Die Weltspiele 2023 werden nicht nur in Berlin, sondern in ganz Deutschland ein besseres Bewusstsein für die Belange von Menschen mit geistiger Behinderung, für kulturelle Vielfalt und Inklusion bewirken. Und damit wären wir bei der größten Innovation und zugleich dem wichtigsten Baustein des Nachhaltigkeitsprogramms der Weltspiele: dem einzigartigen Host Town Programm. Darin werden die mehr als 170 anreisenden Delegationen in Zusammenarbeit mit den Special Olympics Landesverbänden, Sportvereinen, Organisationen der Behindertenhilfe und Schulen in ganz Deutschland willkommen geheißen. In über 170 gastgebenden Städten und Gemeinden wird es vier Tage lang inklusive Angebote geben, die Menschen mit geistiger Behinderung mit den Mitteln des Sports mehr Selbstbewusstsein, Anerkennung und gesellschaftliche Teilhabe verschaffen. Die aufgebauten Strukturen werden nachhaltig dazu beitragen, dass das Zusammenleben von Menschen mit und ohne Behinderung in der Kommune selbstverständlicher wird.

Eingebettet sind die Special Olympics World Games in ein umfangreiches Begleitprogramm, das zahlreiche innovative Ansätze verfolgt. Dazu zählt ein wissenschaftlicher Kongress für Jugendliche, die an der Gestaltung einer inklusiven Gesellschaft mitwirken möchten, genau wie ein internationaler Athletenkongress und ein vielseitiges buntes Kulturprogramm, das Menschen mit und ohne Behinderungen zusammenbringt. Zahlreiche weitere Initiativen sind in Planung, darunter Schul- und Fanprojekte oder ein Familienprogramm zum Austausch von Erfahrungen und Informationen sowie Angebote gegenseitiger Unterstützung. Fast schon traditionell ist das von Special Olympics entwickelte Gesundheitsförderprogramm Healthy Athletes mit kostenlosen gesundheitlichen Beratungen, Kontrolluntersuchungen und Fortbildungen.

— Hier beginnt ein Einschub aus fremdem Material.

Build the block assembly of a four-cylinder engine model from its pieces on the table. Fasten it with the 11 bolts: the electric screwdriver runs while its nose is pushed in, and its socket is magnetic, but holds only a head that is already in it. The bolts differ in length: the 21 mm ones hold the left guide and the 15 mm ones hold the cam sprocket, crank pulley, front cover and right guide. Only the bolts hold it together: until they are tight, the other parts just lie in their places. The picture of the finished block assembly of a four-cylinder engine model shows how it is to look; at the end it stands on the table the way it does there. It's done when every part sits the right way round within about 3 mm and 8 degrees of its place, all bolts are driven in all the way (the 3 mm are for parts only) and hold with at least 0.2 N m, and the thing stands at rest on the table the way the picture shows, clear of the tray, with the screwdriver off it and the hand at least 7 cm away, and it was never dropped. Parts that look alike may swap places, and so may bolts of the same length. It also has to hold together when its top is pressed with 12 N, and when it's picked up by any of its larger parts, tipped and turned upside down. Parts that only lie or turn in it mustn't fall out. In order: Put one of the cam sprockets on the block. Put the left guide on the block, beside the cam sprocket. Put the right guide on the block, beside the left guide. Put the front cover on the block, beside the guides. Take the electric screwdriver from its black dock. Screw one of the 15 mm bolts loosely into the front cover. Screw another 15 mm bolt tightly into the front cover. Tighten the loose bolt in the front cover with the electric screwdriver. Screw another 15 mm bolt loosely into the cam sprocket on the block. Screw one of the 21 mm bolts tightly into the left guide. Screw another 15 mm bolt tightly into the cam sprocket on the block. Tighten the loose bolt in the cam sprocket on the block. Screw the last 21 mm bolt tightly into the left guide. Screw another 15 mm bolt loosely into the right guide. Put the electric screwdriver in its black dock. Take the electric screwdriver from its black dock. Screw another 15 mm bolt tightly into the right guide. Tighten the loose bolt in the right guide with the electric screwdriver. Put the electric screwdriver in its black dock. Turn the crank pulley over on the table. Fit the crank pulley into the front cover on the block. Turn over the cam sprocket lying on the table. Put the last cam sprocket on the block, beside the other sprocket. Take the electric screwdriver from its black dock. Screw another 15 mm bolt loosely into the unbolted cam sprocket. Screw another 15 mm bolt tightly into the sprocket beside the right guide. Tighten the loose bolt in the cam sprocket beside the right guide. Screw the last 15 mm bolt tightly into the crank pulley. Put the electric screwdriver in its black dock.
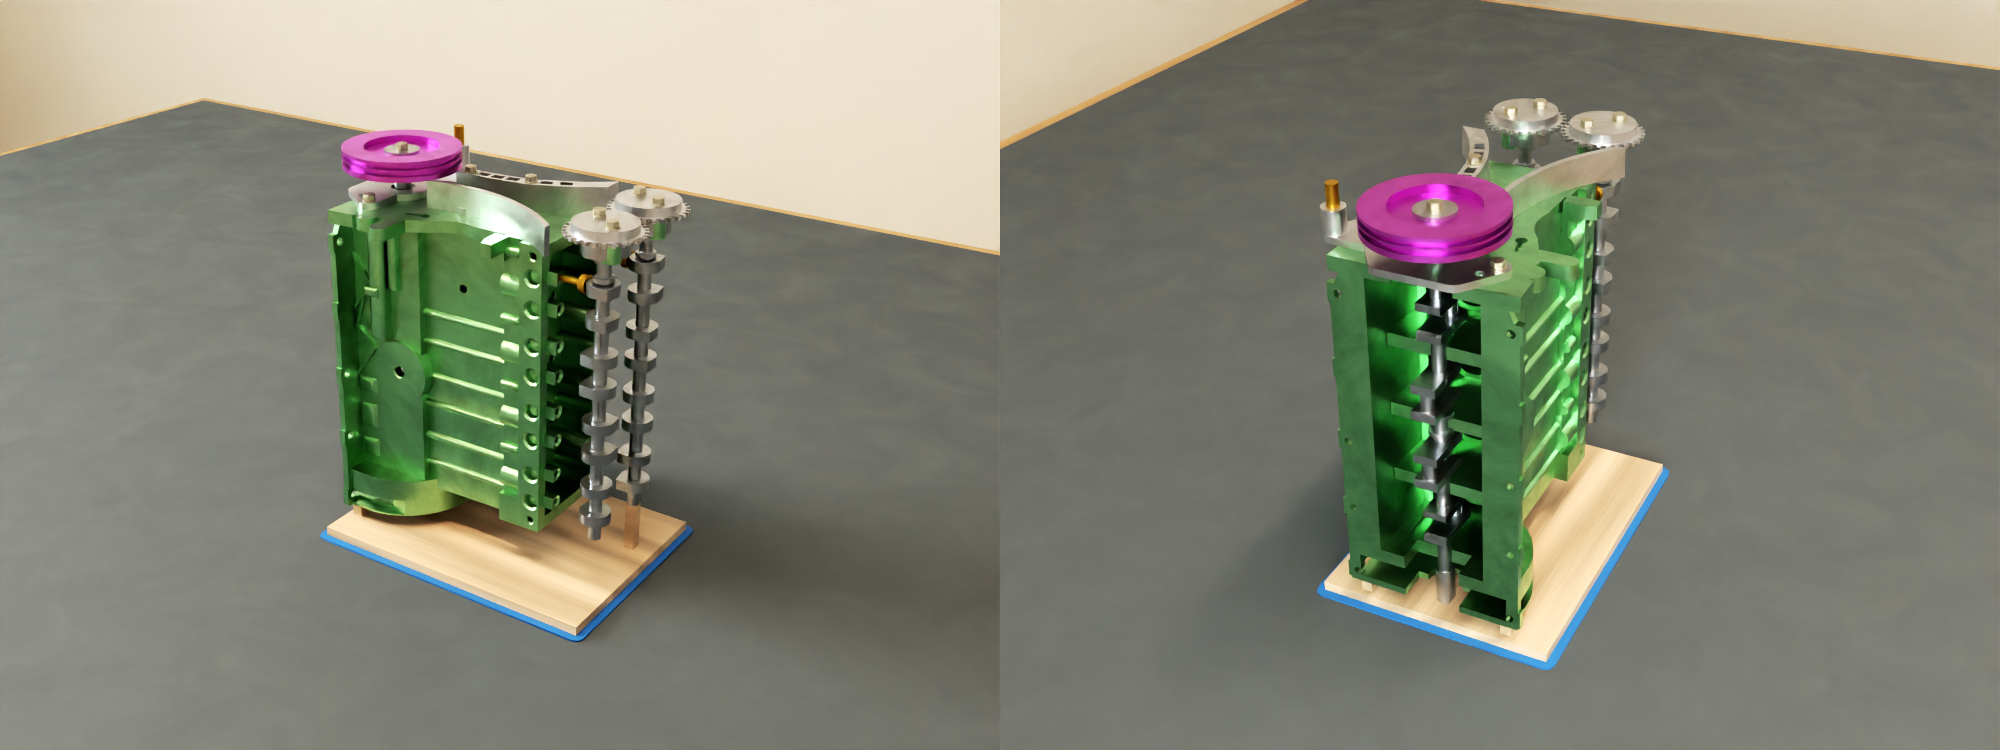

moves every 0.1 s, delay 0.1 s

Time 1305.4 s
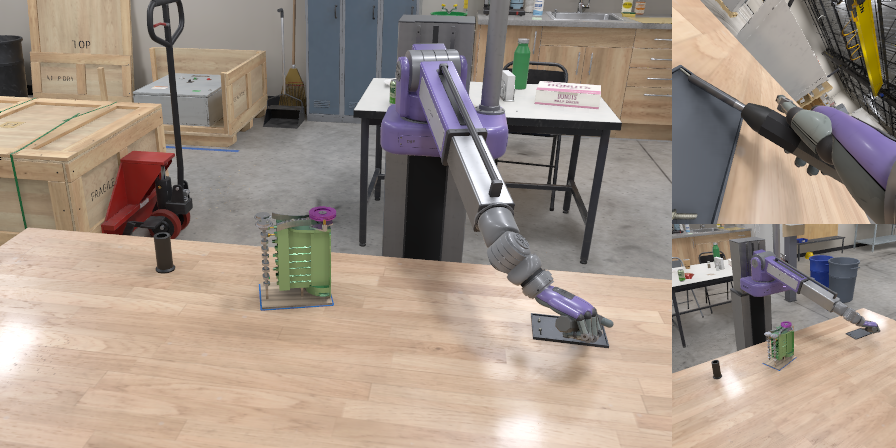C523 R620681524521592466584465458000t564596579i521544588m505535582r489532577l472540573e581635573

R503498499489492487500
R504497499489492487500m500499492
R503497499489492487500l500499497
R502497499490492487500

Bei der Organisation und Durchführung von Berlin 2023 werden Menschen mit geistigen Behinderungen erstmals von Anfang an „ihre Weltspiele“ mitgestalten. Sie haben zu Beginn der operativen Phase in einem Athletenforum ihre Wünsche und Anregungen für erfolgreiche Weltspiele einbringen können und sind in alle Organisationsbereiche eingebunden. Das klare Motto: Spiele von Athletinnen und Athleten für Athletinnen und Athleten. Bei uns gestalten sie die Spiele mit. Wir hören zu, was die Athletinnen und Athleten zu sagen haben, ihre Ideen und Erfahrungen sind maßgeblich für alle Entscheidungen.

Denn wir sind überzeugt, dass nur mit der direkten Beteiligung der Sportler das olympische Feuer in den Herzen der Menschen auch nach dem Ende der Weltspiele weiter lodert.

Fotos: Special Olympics

Sven Albrecht studierte Diplom-Pädagogik und Sport an der Christian-Albrechts-Universität in seiner Heimatstadt Kiel (Schleswig-Holstein). Bereits mit sieben Jahren kam er erstmals im Sport in Kontakt mit Menschen mit geistigen Behinderungen. Seit 2003 ist er für Special Olympics Deutschland tätig und seit 2010 Bundesgeschäftsführer des Verbandes.

Mark Solomeyer aus Bad Ems (Rheinland-Pfalz) ist seit 2014 Athletensprecher und Mitglied im Präsidium von Special Olympics Deutschland. Der ehemalige Badminton-Spieler setzt sich – auch über den Sport hinaus – für die gleichberechtigte Teilhabe von Menschen mit Behinderung ein. Bei den Special Olympics Weltspielen 2007 in Shanghai gewann er je eine Gold- und Bronzemdaille.